Роша Касаку, задумавшись, уставился в одну точку и, казалось, не слышал вопроса приятеля.
— Кто из руководства знал о твоем задании, кроме директора ПИДЕ и самого Салазара?
— Насколько я знаю, никто. Но пока все выяснится, хочу услышать твой совет: как думаешь, внести мне предложение предпринять еще одну попытку покончить с Умберто Делгадо?
— Стоит, хотя если эта попытка увенчается успехом, то ты лишишь меня возможности получить удовольствие от милой, задушевной беседы с этим Делгадо в самой уютной комнате третьего этажа. Но я готов на такие жертвы ради приятеля. Только в данном случае тебе не отделаться парой бутылок пива за совет и поддержку. Ты поставишь мне бутылку хорошего французского коньяка.
— Отлично. За хороший совет согласен потратиться на бутылку настоящего коньяка. Как говорят американцы: «Бизнес есть бизнес».
Касаку помолчал, а потом вдруг неожиданно добавил: «Проклятые американцы».
— Ты что, Антониу? С ума сошел? Так хаять наших лучших друзей!
— Я просто так, к слову пришлось.
— Ну, ну, я тебя что-то не узнаю, Антониу. Наверное, переутомился.
— Вот когда покончу с этим Делгадо, тогда уже отдохну вволю. Спасибо тебе, Жозе-Аурелиу, за добрый совет, видимо, действительно нужно еще раз поговорить с начальством.
— Давай. Желаю успеха. Мы здесь с тобой заболтались, а работа у меня стоит. Пойду-ка я к ребятам, может быть, что-нибудь интересное выудили из этой коммунистки.
— Видимо, крепкий попался орешек.
— Я никогда не теряю надежды расколоть их, — произнес Фалкао и, попрощавшись с Роша Касаку, направился на третий этаж.
Роша Касаку попросил еще бутылку пива и остался сидеть за столиком, обдумывая предстоящий разговор с начальством. Он мысленно обозвал себя болваном, вспомнив невольно вырвавшуюся у него в разговоре с Фалкао фразу, нелестно характеризующую американцев.

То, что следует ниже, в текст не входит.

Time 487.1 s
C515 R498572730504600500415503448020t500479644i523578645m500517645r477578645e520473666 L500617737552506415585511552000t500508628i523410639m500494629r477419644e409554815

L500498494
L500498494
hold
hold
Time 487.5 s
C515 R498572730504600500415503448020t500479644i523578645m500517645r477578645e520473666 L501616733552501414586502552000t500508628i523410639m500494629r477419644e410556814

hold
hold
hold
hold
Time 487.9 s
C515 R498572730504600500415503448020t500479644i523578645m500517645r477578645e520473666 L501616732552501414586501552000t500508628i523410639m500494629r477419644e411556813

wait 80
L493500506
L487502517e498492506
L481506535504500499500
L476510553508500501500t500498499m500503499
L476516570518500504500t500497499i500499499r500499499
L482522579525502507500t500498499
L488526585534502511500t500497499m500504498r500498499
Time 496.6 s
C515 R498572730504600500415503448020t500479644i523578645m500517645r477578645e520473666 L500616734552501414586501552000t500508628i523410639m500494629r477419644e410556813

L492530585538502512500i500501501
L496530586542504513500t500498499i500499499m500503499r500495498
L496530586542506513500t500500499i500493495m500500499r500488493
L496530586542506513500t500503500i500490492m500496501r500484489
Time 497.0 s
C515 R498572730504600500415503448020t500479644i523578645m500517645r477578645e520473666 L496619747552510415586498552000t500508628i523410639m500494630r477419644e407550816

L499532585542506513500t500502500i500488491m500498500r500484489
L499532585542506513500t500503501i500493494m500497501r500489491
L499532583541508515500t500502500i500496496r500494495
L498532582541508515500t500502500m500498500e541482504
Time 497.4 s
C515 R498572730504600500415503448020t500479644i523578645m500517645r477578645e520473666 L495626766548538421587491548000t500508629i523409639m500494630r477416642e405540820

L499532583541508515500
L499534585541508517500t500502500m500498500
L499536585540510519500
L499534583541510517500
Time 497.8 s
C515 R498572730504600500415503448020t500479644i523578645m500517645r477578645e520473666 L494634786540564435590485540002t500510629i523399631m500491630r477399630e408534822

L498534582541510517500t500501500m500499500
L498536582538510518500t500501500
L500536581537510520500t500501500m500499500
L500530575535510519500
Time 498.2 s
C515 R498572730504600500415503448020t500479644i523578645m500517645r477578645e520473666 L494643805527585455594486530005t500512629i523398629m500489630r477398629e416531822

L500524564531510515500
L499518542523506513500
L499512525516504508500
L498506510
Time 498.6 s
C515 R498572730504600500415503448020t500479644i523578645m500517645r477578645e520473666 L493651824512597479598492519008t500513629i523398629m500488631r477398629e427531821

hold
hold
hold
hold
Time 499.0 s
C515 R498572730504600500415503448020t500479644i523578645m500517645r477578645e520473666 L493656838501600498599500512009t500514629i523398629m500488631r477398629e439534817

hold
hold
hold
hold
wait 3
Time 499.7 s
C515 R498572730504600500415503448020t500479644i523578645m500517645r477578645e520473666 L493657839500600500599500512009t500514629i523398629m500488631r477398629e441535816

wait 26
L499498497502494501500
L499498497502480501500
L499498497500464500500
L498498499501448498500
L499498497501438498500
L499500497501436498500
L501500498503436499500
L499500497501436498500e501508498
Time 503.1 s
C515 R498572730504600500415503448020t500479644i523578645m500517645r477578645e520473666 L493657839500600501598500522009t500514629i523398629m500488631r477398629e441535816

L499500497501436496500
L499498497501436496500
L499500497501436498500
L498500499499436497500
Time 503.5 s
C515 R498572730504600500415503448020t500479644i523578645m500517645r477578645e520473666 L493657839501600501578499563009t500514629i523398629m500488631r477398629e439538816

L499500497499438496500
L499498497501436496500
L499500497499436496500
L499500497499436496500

Но в тот момент он просто не мог сдержать себя, когда вдруг как молния сверкнула мысль о том, что, кроме Салазара и Омеру Матуша, директора ПИДЕ, был еще третий, кто знал о его отъезде в Бразилию. Третий был Уильямс Биел, второй секретарь американского посольства.
Он собирался доложить о поездке Касаку своему начальству, и это самое начальство сообщило обо всем бразильцам. Если так, он зря злится на Биела. В самом деле: что из себя представляет какой-то агент в Лиссабоне для начальства в ЦРУ? Пешку. Одну из тысяч пешек, разбросанных по земному шару. А раз Биел пешка, то диапазон ее действий ограничен небольшим пространством. Биел исполнитель. Он не дергает за все ниточки, а только за ту, к которой привязан Роша Касаку и подобные ему португальцы, находящиеся на содержании ЦРУ или же просто получающие от него дополнительные источники к существованию. А раз Биел действовал в соответствии с планами своего начальства, то не стоит лезть в бутылку и отталкивать кормушку ЦРУ, посчитав себя обиженным и требуя от Биела сатисфакции за несколько полученных в Ресифи тумаков.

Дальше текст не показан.